Ferraby se hâta d’agir, avec une énergie qui représentait le meilleur des remèdes capables de guérir sa peur. L’embarcation fut descendue si rapidement que, quand le Compass Rose s’éloigna en l’abandonnant à sa dangereuse mission, le navire torpillé flottait encore, mais à peine, balancé lentement entre le ciel et la mer avant l’engloutissement. Lorsque Tonbridge saisit la barre et se dirigea vers lui, un bruit d’éclatement courut sur l’eau et le vaisseau commença de couler. Frappé d’une terreur religieuse, il le regarda sombrer. Il faisait un effort surhumain pour remplir sa tâche sans trembler. Il venait de connaître l’inquiétude au moment où on l’avait descendu dans l’embarcation, et l’angoisse quand il avait vu le Compass Rose disparaître sur l’immensité d’une mer hostile où le convoi s’effaçait au loin. Mais devant ce navire qui coulait sous ses yeux, à la vue de ces hommes éperdus qui hurlaient en se débattant dans l’eau, en respirant l’âcre odeur du mazout qui le prenait à la gorge, il croyait vivre un cauchemar.

Tous firent ce qu’ils purent. Nageant dans la nuit, guidés par les cris, bouleversés par les gémissements d’épouvante de ceux qui coulaient à pic, ils réussirent à en repêcher quatorze : un mort, un agonisant, huit blessés, et quatre hommes misérablement prostrés. Tonbridge en tenait un quinzième, qui râlait dans un dernier sursaut de terreur et d’épuisement, mais la couche de mazout sur son corps nu rendait toute prise impossible. Il disparut avant qu’on eût pu lui jeter un cordage. Quand il n’y eut plus d’ombres sur la mer, plus de cris d’appel, ils levèrent les avirons et attendirent, abîmés dans le désert de l’Atlantique, seuls parmi les débris du naufrage et les relents empoisonnés. C’est ainsi que le Compass Rose les retrouva.

Nicholas Monsarrat est né en 1910 à Liverpool. Après des études de droit, il devient journaliste et écrivain. C’est un pacifiste de principe mais il s’engage en 1939, d’abord comme ambulancier, puis dans la Royal Navy. Il servira comme officier et commandant à bord de petites corvettes d’escorte à vapeur de la classe Flower, puis d’une frégate anti-sous-marins de la classe River. La Mer cruelle (The cruel Sea), paru en Grande-Bretagne en 1951, a rencontré un grand succès, tout comme son adaptation au cinéma. La traduction française d’Hélène Claireau est publiée par les éditions Phébus.

Christophe Chabouté est un des maîtres de la bande dessinée française contemporaine, dans laquelle il s’illustre par son art du clair-obscur… surtout du côté obscur.
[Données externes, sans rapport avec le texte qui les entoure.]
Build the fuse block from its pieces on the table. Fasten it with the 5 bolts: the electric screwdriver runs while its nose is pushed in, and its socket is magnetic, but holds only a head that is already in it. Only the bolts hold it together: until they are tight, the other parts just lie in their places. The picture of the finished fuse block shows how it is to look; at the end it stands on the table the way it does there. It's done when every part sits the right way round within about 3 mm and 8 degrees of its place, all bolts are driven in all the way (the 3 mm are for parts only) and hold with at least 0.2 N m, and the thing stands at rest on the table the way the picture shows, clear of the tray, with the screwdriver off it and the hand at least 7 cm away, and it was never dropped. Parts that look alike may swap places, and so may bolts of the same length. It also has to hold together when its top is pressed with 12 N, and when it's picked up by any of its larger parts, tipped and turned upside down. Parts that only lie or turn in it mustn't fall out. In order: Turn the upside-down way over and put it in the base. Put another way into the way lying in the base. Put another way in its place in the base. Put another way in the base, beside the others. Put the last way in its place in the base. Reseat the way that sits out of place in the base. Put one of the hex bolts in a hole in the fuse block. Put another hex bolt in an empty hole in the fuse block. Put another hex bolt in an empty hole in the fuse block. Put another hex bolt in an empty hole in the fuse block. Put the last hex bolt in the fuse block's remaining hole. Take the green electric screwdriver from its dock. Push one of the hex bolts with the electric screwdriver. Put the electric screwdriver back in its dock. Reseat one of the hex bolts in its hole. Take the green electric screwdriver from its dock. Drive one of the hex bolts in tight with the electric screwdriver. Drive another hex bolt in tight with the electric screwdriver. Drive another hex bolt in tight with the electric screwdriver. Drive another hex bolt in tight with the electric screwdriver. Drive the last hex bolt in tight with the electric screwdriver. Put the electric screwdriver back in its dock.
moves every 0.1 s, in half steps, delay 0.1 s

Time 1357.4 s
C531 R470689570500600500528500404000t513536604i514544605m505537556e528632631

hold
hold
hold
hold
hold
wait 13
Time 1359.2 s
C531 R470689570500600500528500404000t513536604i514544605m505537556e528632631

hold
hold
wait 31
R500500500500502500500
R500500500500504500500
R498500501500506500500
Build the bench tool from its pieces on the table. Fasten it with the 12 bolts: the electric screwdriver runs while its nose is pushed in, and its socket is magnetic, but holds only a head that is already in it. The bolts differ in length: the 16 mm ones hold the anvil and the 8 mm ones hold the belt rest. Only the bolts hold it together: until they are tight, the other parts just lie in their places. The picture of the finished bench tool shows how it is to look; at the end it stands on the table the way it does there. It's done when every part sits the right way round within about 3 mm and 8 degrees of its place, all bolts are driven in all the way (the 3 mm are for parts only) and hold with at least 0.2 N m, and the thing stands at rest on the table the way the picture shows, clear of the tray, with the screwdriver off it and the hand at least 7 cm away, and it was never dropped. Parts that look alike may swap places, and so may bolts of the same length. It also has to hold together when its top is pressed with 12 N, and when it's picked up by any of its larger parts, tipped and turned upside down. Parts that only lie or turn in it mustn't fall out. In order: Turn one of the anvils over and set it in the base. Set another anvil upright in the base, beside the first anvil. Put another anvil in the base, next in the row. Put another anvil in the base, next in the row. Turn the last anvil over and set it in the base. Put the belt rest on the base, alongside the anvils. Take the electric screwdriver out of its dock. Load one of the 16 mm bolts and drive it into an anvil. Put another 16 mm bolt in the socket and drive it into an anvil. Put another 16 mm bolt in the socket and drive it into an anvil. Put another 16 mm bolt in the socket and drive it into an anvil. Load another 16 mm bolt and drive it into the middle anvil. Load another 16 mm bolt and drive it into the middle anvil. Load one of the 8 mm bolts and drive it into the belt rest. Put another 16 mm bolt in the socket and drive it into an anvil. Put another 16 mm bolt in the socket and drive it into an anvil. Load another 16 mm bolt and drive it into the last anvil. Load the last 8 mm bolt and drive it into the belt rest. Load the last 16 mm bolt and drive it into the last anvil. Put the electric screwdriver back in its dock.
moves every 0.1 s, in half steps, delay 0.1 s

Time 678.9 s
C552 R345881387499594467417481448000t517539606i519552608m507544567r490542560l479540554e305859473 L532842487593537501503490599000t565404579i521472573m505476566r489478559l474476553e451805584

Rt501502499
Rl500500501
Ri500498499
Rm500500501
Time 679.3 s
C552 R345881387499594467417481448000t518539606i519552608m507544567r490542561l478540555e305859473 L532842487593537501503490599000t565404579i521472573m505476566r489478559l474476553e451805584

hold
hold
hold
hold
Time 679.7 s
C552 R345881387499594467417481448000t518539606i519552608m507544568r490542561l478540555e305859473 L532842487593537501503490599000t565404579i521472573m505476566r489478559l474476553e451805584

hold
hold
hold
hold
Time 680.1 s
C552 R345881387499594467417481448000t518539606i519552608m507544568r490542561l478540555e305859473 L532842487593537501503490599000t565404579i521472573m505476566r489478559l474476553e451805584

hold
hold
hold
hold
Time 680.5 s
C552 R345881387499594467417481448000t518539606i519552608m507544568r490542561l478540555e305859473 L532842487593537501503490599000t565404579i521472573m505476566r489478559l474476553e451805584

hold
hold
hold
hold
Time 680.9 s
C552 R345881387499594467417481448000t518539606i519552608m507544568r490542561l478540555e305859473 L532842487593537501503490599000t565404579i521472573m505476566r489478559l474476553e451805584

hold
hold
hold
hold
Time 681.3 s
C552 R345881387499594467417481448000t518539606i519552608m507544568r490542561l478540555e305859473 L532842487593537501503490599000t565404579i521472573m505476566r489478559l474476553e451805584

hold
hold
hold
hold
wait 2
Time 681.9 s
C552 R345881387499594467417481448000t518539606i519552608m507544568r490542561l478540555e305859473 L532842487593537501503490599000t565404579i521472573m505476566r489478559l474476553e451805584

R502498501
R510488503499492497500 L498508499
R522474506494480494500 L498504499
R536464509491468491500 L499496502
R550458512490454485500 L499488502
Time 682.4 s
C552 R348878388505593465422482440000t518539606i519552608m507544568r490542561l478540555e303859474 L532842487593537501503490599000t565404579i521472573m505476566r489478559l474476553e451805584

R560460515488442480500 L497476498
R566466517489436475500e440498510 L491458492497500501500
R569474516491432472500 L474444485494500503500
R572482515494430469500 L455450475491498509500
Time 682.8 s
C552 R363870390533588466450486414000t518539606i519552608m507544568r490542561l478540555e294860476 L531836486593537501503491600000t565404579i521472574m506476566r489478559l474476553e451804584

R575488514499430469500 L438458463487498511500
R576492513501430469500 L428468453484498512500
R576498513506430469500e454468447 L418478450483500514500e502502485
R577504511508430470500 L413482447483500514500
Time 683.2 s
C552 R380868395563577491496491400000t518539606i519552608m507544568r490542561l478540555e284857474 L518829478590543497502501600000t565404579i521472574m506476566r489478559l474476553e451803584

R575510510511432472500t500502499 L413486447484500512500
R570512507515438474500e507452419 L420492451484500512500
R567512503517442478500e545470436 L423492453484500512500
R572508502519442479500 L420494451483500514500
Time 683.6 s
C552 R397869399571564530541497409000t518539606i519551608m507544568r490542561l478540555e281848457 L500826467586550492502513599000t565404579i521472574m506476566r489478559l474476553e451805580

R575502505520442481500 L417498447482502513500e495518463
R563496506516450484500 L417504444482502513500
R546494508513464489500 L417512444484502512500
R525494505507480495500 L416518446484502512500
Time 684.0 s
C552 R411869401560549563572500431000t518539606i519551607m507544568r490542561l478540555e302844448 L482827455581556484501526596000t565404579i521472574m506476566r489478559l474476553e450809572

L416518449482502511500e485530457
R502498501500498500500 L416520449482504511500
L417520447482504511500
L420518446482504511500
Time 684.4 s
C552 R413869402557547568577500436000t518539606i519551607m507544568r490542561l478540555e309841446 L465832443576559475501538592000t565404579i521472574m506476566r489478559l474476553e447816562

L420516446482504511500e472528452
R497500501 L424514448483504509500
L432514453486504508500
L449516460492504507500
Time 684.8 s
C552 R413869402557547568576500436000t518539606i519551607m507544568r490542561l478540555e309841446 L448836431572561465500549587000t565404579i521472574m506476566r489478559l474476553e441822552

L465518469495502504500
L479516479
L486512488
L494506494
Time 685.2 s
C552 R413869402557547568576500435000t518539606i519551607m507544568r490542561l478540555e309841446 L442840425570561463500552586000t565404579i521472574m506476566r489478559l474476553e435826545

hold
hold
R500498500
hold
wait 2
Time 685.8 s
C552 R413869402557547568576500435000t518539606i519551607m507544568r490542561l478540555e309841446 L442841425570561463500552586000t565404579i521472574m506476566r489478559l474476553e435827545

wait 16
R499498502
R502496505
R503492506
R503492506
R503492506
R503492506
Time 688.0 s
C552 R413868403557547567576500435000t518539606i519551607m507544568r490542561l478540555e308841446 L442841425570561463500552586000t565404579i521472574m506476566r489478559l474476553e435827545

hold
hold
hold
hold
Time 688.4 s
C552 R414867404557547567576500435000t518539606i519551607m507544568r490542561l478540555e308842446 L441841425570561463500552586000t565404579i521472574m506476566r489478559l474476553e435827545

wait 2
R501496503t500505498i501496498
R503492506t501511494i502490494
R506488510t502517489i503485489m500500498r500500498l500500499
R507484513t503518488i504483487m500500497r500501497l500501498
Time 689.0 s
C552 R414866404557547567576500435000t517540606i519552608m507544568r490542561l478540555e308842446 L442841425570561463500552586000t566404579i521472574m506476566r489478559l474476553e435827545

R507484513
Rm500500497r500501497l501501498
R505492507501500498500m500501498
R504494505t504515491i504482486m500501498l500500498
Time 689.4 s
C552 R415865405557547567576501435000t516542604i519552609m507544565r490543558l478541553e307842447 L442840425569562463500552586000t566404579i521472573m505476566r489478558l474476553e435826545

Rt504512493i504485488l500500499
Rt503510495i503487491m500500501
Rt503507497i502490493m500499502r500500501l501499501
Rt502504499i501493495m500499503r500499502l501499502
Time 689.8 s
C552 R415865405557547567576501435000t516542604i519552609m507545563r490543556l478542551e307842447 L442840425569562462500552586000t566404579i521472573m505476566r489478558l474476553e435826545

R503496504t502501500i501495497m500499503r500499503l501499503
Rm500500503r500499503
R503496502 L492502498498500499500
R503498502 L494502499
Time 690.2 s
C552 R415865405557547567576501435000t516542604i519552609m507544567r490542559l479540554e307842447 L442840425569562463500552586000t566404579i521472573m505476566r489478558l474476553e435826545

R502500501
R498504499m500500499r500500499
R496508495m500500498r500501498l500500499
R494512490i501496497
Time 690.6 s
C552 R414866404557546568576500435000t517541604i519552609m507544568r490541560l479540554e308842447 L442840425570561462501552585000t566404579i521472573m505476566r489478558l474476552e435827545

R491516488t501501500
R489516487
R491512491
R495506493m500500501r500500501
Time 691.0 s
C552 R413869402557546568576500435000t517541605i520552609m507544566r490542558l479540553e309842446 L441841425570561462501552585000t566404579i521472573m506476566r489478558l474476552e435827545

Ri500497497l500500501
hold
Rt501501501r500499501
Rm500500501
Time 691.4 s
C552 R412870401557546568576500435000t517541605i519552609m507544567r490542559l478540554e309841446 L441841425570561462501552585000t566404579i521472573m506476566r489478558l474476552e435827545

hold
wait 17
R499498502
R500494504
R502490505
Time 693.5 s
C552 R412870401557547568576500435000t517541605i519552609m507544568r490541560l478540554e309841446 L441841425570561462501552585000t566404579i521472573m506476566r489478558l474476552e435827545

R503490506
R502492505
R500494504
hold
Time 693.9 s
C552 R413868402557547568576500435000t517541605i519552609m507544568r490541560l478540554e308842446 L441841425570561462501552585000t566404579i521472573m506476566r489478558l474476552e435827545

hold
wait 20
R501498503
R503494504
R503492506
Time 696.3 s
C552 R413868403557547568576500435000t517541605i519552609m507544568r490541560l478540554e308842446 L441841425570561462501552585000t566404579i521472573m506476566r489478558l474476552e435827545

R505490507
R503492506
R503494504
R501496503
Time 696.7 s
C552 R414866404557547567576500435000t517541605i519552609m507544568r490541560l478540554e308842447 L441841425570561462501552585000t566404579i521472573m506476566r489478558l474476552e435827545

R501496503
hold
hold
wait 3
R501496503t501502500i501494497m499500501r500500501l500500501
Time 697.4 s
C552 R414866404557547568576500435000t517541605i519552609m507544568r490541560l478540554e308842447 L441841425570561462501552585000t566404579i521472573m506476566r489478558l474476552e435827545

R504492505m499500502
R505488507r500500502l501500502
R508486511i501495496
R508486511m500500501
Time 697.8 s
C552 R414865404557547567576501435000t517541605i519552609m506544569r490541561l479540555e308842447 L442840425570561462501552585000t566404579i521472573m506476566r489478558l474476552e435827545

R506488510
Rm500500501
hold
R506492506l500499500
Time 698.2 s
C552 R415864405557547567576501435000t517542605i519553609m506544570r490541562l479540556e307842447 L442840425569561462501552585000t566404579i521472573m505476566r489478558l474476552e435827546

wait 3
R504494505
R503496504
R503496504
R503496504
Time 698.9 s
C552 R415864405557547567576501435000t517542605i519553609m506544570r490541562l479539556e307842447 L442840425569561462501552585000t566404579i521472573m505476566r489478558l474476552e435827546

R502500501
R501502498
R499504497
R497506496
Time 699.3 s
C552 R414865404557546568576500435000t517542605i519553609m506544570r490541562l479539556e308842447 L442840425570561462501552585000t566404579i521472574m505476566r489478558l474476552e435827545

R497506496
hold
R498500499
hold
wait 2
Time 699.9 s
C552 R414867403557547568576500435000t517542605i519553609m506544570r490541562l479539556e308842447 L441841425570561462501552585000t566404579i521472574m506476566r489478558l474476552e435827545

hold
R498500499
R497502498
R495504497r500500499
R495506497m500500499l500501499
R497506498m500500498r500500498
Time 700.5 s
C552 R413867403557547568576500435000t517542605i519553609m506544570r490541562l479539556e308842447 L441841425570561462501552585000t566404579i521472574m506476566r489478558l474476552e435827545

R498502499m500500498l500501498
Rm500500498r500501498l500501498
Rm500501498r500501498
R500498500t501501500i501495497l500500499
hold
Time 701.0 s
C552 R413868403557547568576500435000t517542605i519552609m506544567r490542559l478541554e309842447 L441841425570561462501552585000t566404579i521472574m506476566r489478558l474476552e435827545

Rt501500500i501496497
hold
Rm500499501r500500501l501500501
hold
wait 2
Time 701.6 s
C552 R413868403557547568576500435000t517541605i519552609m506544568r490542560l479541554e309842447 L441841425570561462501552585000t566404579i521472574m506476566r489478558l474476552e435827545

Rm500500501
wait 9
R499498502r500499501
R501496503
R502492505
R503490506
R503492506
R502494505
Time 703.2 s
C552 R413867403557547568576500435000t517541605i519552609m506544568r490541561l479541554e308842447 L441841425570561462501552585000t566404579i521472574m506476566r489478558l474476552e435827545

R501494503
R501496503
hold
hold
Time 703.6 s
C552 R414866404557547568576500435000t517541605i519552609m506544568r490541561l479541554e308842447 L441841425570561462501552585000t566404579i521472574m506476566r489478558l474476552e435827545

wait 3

Pour notre plus grand bonheur, ce natif d’Alsace excelle à raconter de sombres histoires maritimes : un magnifique Moby Dick en deux volumes, Terre-Neuvas, ou Tout seul, histoire d’un gardien de phare fantasmagorique, en témoignent, parmi les nombreux albums qu’il a dessinés et écrits. Ses aficionados se régalent de l’Artbook où il a réuni voici quelques mois le meilleur de vingt ans de croquis, recherches et dessins personnels.